The Amazing Race to the Patent Office: New Law Will Replace First-To-Invent with First-To-File

By Len Brignac
Legal Insights
08.29.2011

“The America Invents Act” will be up for vote before the United States Senate in September and is likely to be signed into law. If this happens, this legislation will bring significant changes to existing patent laws, and will align the United States with a more European approach to patents.

One of the most notable changes will replace “first-to-invent,” giving priority to the “first-inventor-to-file.” This change creates more of a race to the U.S. Patent Office by granting rights to the first person to file regardless of who may have first conceived the invention.  This change may be problematic to individual inventors and smaller businesses that don’t have the time and financial resources or manpower to initiate the patent process as quickly as larger entities.  If the America Invents Acts passes in September 2011, the “first-inventor-to-file” rule will be effective eighteen months after the date of enactment of this law, or March 2013.

Under existing law, an inventor has up to one year to file a patent application after the sale or offer of sale of the invention, the public use of the invention, or disclosure of the invention in a printed publication. This one-year grace period can allow the inventor and/or business additional time to refine the invention, raise funds and determine commercial viability before incurring the expense of preparation and filing of a patent application.

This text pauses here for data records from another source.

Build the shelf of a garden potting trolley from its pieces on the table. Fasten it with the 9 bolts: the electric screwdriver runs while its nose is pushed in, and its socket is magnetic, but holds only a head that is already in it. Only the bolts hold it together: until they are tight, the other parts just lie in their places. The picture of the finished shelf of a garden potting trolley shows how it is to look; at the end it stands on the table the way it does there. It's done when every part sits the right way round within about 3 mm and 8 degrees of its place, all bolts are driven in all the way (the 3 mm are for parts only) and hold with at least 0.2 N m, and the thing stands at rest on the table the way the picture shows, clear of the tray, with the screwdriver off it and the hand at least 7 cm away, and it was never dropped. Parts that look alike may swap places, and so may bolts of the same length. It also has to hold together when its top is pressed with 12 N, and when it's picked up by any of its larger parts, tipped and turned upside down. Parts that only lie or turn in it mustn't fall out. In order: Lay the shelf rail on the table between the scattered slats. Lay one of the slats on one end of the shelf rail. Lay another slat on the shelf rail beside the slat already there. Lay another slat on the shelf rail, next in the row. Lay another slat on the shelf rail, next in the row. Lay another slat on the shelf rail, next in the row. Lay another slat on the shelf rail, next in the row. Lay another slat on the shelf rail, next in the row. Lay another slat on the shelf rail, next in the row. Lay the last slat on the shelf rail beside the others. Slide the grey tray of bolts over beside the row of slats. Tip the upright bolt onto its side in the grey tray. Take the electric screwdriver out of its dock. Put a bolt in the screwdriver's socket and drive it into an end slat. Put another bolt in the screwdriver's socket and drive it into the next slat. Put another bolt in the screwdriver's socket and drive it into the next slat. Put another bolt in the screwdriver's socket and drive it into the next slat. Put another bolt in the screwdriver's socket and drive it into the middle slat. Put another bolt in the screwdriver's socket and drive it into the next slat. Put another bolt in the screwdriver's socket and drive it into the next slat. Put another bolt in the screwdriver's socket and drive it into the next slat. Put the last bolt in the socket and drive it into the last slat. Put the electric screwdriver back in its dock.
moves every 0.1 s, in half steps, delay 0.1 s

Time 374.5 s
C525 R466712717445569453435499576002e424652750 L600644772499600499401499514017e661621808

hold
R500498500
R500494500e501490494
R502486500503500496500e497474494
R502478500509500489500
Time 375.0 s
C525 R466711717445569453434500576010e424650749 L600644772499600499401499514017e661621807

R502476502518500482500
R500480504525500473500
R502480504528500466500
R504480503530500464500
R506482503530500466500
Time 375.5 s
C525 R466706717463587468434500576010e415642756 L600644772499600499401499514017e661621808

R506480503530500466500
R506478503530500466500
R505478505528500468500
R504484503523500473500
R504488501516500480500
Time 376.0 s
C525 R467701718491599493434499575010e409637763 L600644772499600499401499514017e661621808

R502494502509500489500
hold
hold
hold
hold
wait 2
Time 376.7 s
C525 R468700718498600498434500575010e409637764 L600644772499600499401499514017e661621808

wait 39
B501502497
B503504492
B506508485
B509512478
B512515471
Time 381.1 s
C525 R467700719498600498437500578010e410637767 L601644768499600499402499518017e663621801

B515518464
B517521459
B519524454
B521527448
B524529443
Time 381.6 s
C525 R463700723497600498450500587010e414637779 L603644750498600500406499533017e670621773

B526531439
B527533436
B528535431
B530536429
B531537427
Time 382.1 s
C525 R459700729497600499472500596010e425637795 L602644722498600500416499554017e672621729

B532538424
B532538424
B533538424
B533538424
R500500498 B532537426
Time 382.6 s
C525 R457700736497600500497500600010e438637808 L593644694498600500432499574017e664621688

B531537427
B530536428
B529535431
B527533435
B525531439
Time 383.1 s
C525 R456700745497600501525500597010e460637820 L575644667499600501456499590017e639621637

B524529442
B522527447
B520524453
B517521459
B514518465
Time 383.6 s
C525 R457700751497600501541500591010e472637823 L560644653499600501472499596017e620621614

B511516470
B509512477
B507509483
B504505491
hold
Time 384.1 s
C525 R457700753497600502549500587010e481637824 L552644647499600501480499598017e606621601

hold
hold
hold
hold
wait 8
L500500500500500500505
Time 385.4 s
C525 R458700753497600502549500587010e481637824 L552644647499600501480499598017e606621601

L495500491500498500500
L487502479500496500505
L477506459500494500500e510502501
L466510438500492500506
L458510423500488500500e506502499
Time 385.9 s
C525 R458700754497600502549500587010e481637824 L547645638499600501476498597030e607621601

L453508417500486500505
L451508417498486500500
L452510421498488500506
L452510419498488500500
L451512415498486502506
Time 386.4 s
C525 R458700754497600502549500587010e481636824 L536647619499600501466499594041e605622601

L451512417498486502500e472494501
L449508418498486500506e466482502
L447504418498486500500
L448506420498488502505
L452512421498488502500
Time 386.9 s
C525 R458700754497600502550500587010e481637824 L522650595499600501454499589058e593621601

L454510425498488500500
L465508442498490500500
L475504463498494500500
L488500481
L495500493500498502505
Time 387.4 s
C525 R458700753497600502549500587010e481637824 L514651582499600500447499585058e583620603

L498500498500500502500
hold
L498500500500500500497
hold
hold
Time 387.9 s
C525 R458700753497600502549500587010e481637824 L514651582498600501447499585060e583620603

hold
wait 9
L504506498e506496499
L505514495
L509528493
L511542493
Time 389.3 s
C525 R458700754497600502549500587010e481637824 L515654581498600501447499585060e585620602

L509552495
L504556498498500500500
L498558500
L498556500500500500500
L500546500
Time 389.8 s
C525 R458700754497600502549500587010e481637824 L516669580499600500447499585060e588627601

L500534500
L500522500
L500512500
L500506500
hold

When the proposed legislation becomes law, an inventor or business owning an invention may be barred from obtaining a patent if the patent application is not filed before the invention is offered for sale, described in a printed publication, used publicly or otherwise available to the public.  The inventor may obtain a one-year grace period by “publicly disclosing” the invention.  However, such public disclosure will likely limit the inventor’s rights to obtain patent protection in other countries.

An inventor can protect his or her rights by filing a provisional patent application. The preparation and filing of the provisional patent application should cost significantly less than a non-provisional patent application and its timely filing can establish a first effective filing date for a later filed non-provisional patent application. Multiple subsequent provisional patent applications can be filed as the inventor adds additional features, refinements and applications; however, the non- provisional patent application covering the complete invention must be filed within 12 months from the date the provisional application was initially filed.

It is critically important that an inventor and/or a business that owns potential inventions to maintain the secrecy of the invention and, without delay, work with their patent attorneys to prepare and timely submit a provisional patent application(s) on their inventions.